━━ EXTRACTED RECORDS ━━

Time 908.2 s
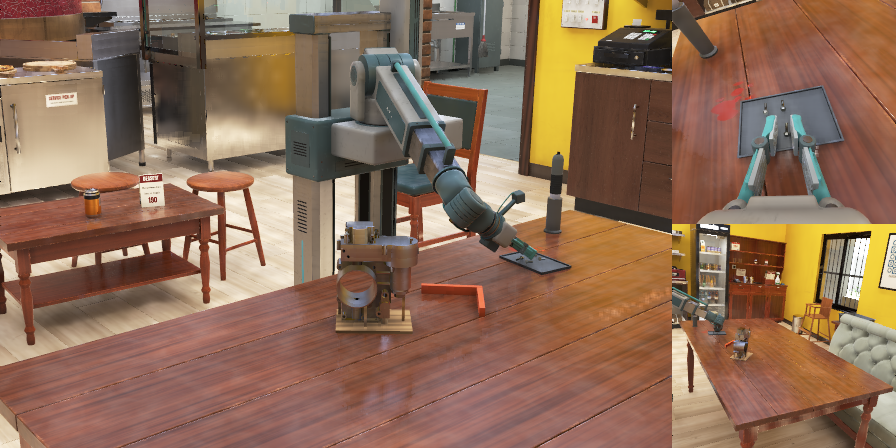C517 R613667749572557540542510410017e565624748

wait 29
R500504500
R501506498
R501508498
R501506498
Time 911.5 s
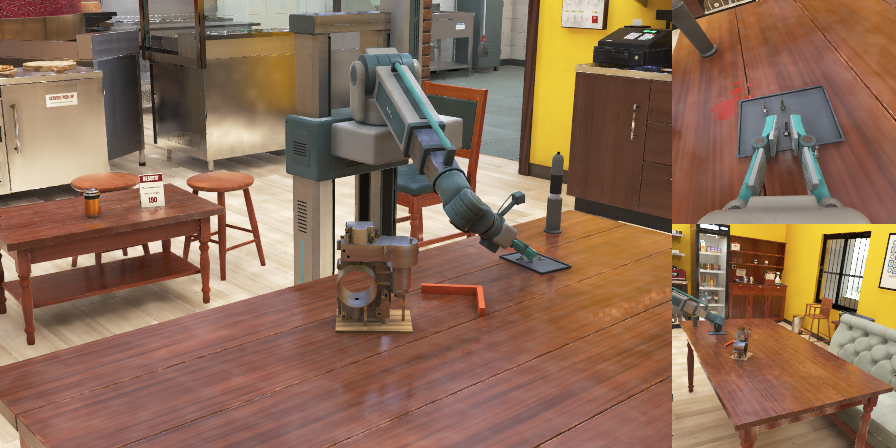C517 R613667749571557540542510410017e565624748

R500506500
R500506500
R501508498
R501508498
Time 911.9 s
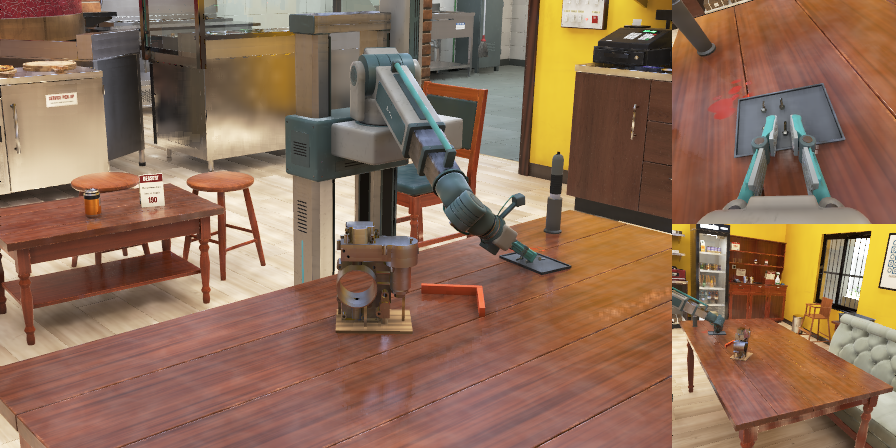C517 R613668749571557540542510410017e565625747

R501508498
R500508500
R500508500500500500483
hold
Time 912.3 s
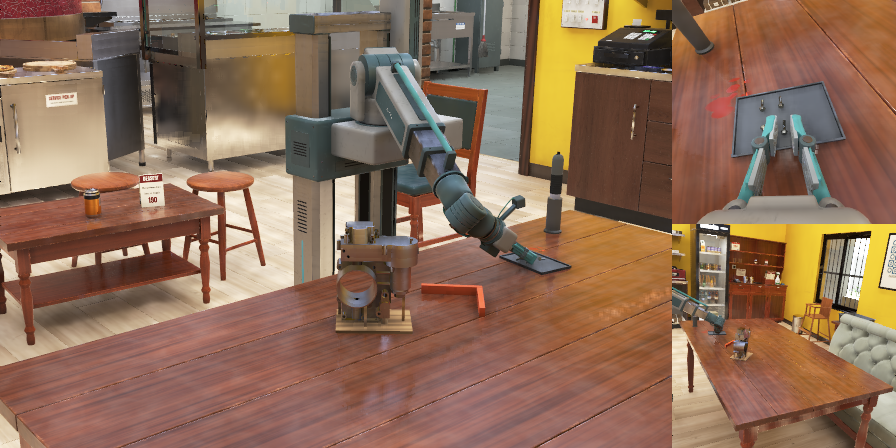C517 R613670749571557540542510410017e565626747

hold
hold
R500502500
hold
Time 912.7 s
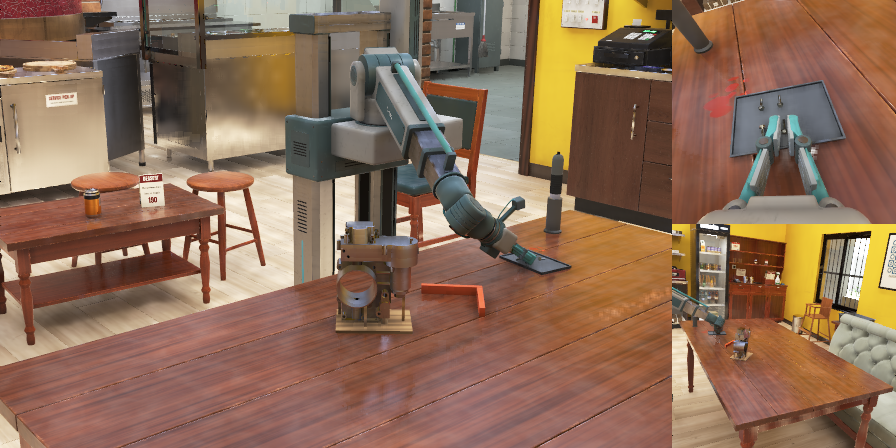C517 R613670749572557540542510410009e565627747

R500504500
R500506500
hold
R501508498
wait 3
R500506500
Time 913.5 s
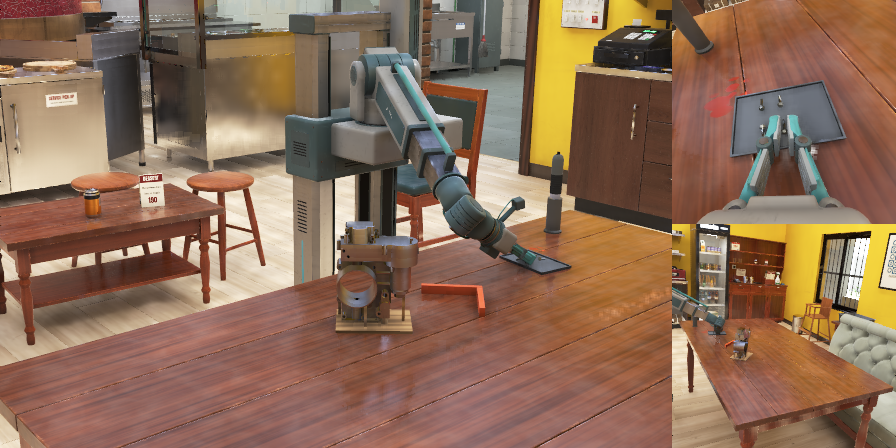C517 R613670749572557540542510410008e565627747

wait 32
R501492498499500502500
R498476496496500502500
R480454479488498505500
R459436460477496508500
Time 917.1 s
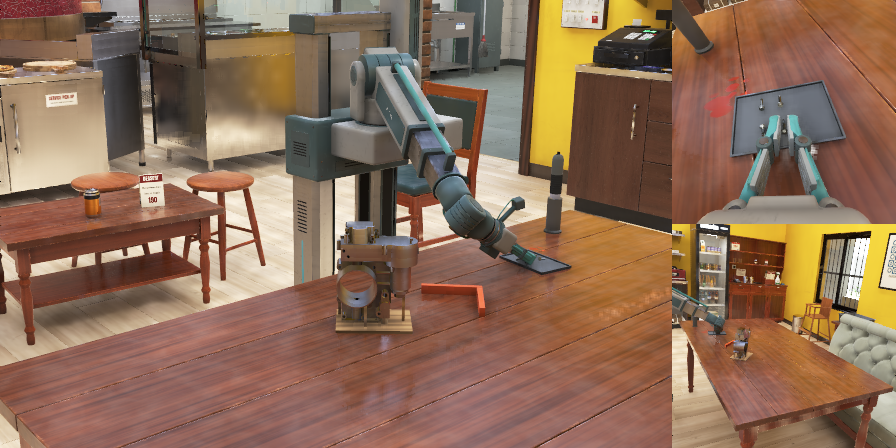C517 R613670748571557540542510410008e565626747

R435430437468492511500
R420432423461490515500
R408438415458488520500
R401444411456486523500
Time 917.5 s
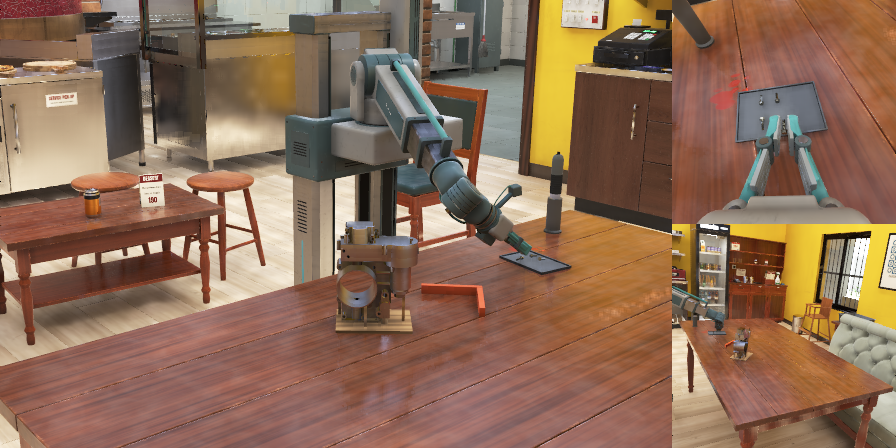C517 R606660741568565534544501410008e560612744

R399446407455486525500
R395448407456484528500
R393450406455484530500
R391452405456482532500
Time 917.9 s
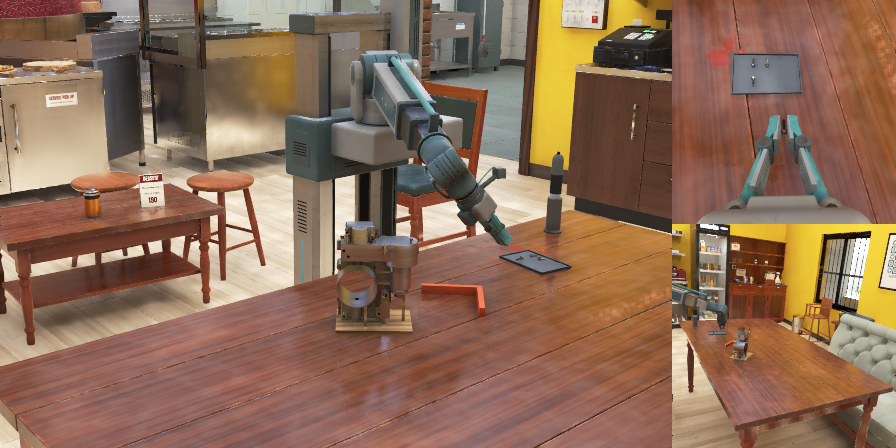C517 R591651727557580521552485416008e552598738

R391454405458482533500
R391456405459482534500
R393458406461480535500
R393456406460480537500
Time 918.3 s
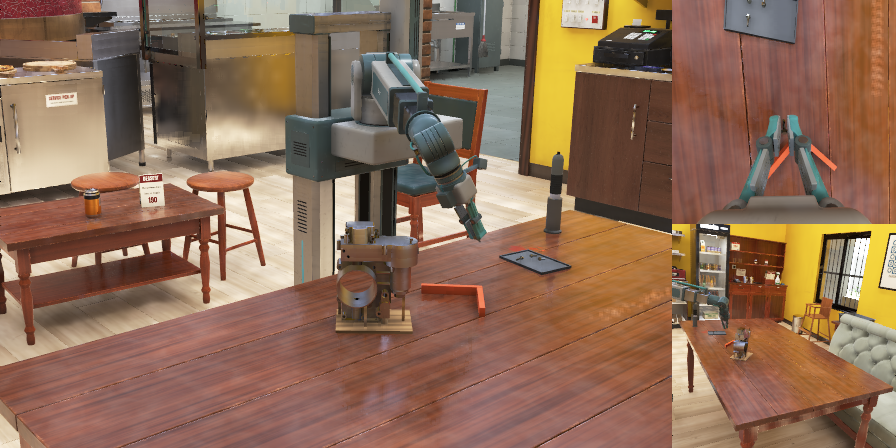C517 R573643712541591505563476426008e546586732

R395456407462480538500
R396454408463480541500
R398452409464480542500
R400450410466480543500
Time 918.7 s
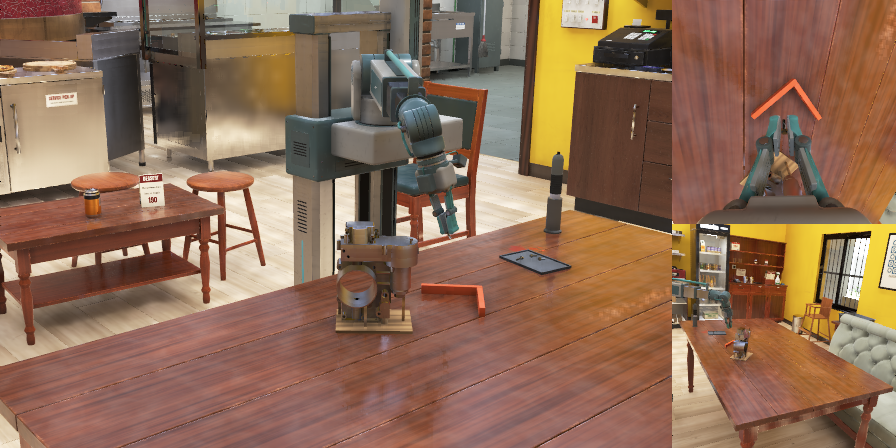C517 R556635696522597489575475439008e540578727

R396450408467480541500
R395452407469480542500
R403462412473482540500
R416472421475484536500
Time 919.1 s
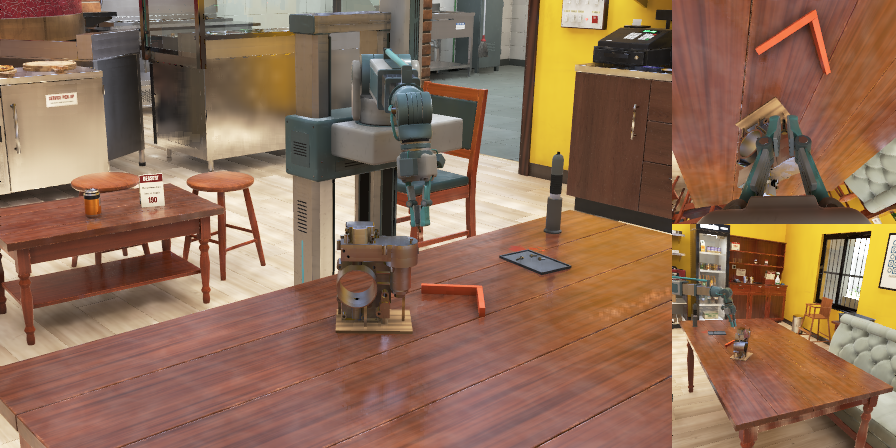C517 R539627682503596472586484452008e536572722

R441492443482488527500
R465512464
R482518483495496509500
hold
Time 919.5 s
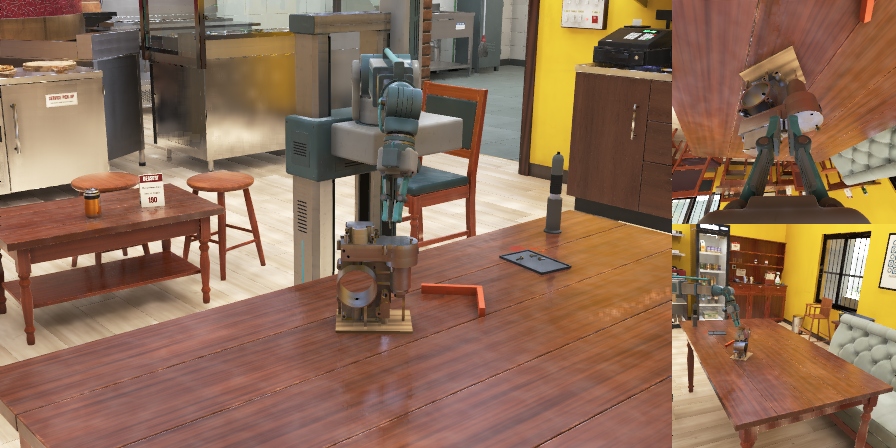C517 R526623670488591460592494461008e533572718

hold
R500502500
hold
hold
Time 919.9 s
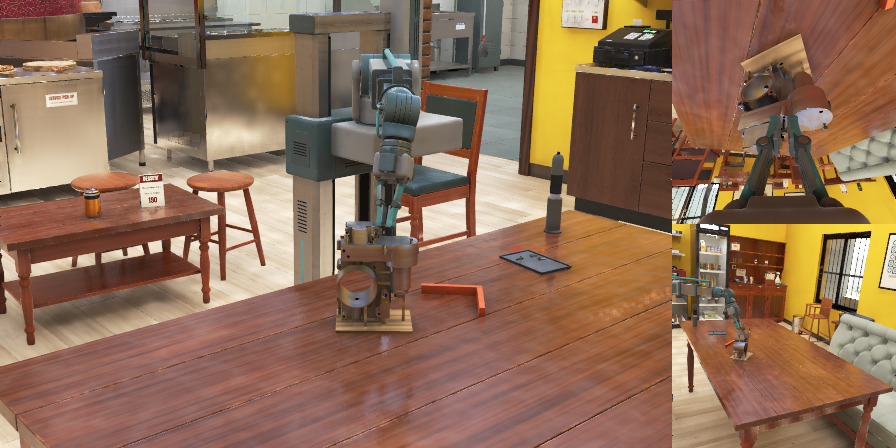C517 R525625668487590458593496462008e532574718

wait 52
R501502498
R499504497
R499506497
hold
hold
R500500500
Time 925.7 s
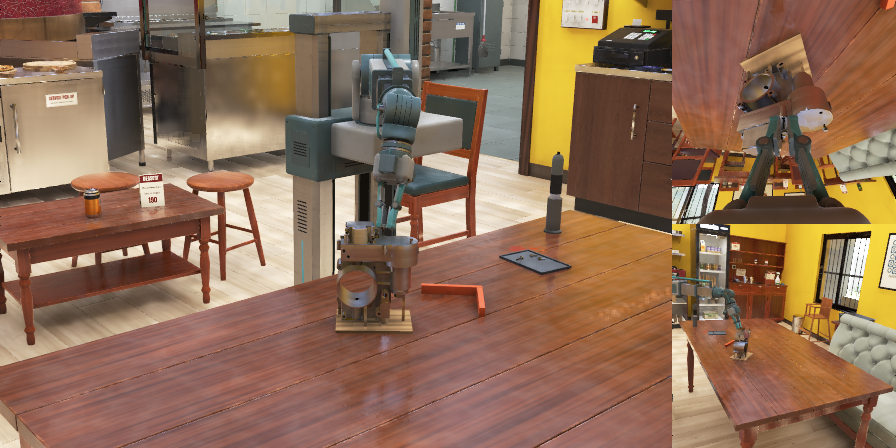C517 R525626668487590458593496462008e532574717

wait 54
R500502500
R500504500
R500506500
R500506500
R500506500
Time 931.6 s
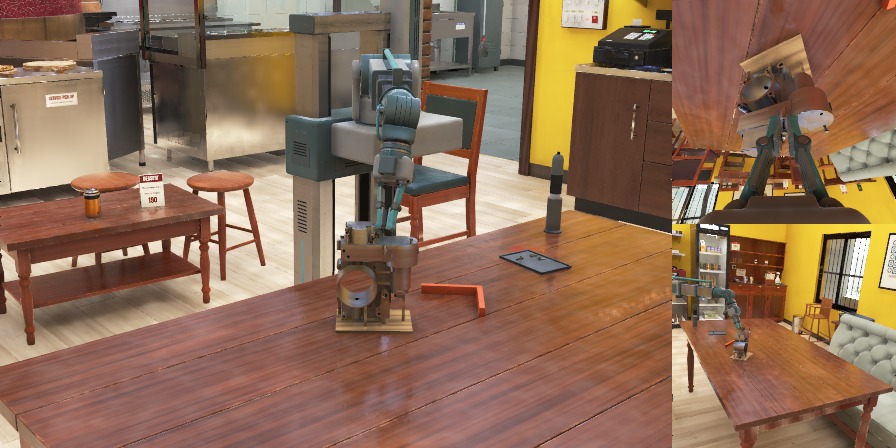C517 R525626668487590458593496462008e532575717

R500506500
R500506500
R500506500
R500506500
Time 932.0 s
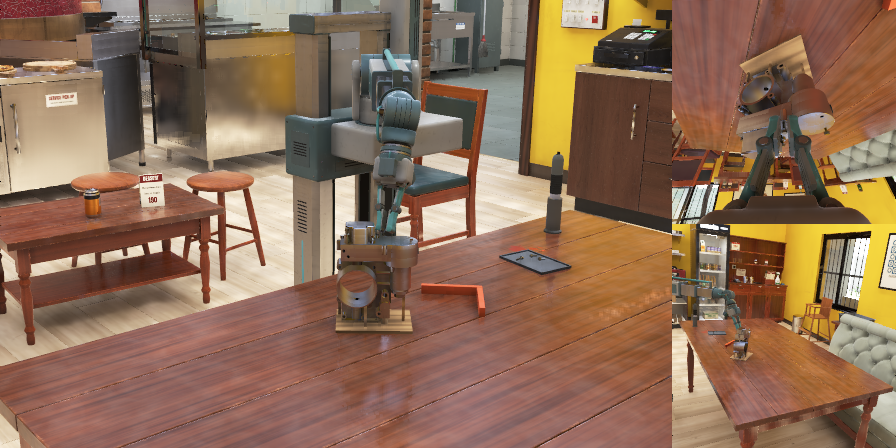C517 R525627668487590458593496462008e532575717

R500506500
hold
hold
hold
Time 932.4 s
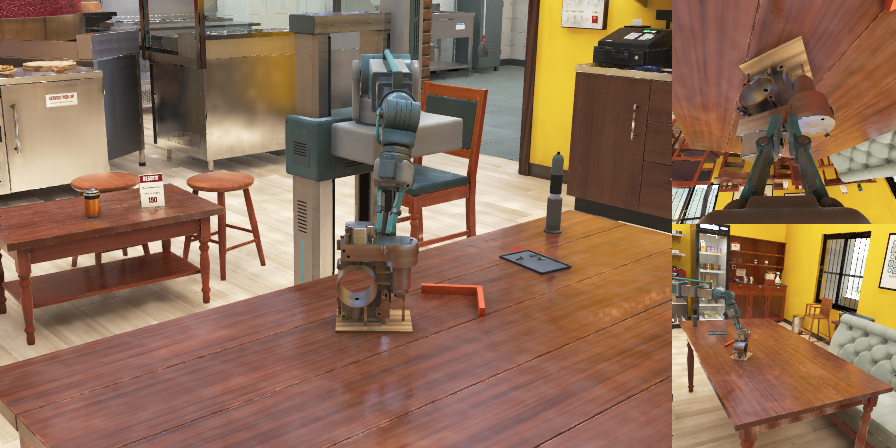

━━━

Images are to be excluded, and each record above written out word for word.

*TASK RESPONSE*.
Time 908.2 s
C517 R613667749572557540542510410017e565624748

wait 29
R500504500
R501506498
R501508498
R501506498
Time 911.5 s
C517 R613667749571557540542510410017e565624748

R500506500
R500506500
R501508498
R501508498
Time 911.9 s
C517 R613668749571557540542510410017e565625747

R501508498
R500508500
R500508500500500500483
hold
Time 912.3 s
C517 R613670749571557540542510410017e565626747

hold
hold
R500502500
hold
Time 912.7 s
C517 R613670749572557540542510410009e565627747

R500504500
R500506500
hold
R501508498
wait 3
R500506500
Time 913.5 s
C517 R613670749572557540542510410008e565627747

wait 32
R501492498499500502500
R498476496496500502500
R480454479488498505500
R459436460477496508500
Time 917.1 s
C517 R613670748571557540542510410008e565626747

R435430437468492511500
R420432423461490515500
R408438415458488520500
R401444411456486523500
Time 917.5 s
C517 R606660741568565534544501410008e560612744

R399446407455486525500
R395448407456484528500
R393450406455484530500
R391452405456482532500
Time 917.9 s
C517 R591651727557580521552485416008e552598738

R391454405458482533500
R391456405459482534500
R393458406461480535500
R393456406460480537500
Time 918.3 s
C517 R573643712541591505563476426008e546586732

R395456407462480538500
R396454408463480541500
R398452409464480542500
R400450410466480543500
Time 918.7 s
C517 R556635696522597489575475439008e540578727

R396450408467480541500
R395452407469480542500
R403462412473482540500
R416472421475484536500
Time 919.1 s
C517 R539627682503596472586484452008e536572722

R441492443482488527500
R465512464
R482518483495496509500
hold
Time 919.5 s
C517 R526623670488591460592494461008e533572718

hold
R500502500
hold
hold
Time 919.9 s
C517 R525625668487590458593496462008e532574718

wait 52
R501502498
R499504497
R499506497
hold
hold
R500500500
Time 925.7 s
C517 R525626668487590458593496462008e532574717

wait 54
R500502500
R500504500
R500506500
R500506500
R500506500
Time 931.6 s
C517 R525626668487590458593496462008e532575717

R500506500
R500506500
R500506500
R500506500
Time 932.0 s
C517 R525627668487590458593496462008e532575717

R500506500
hold
hold
hold
Time 932.4 s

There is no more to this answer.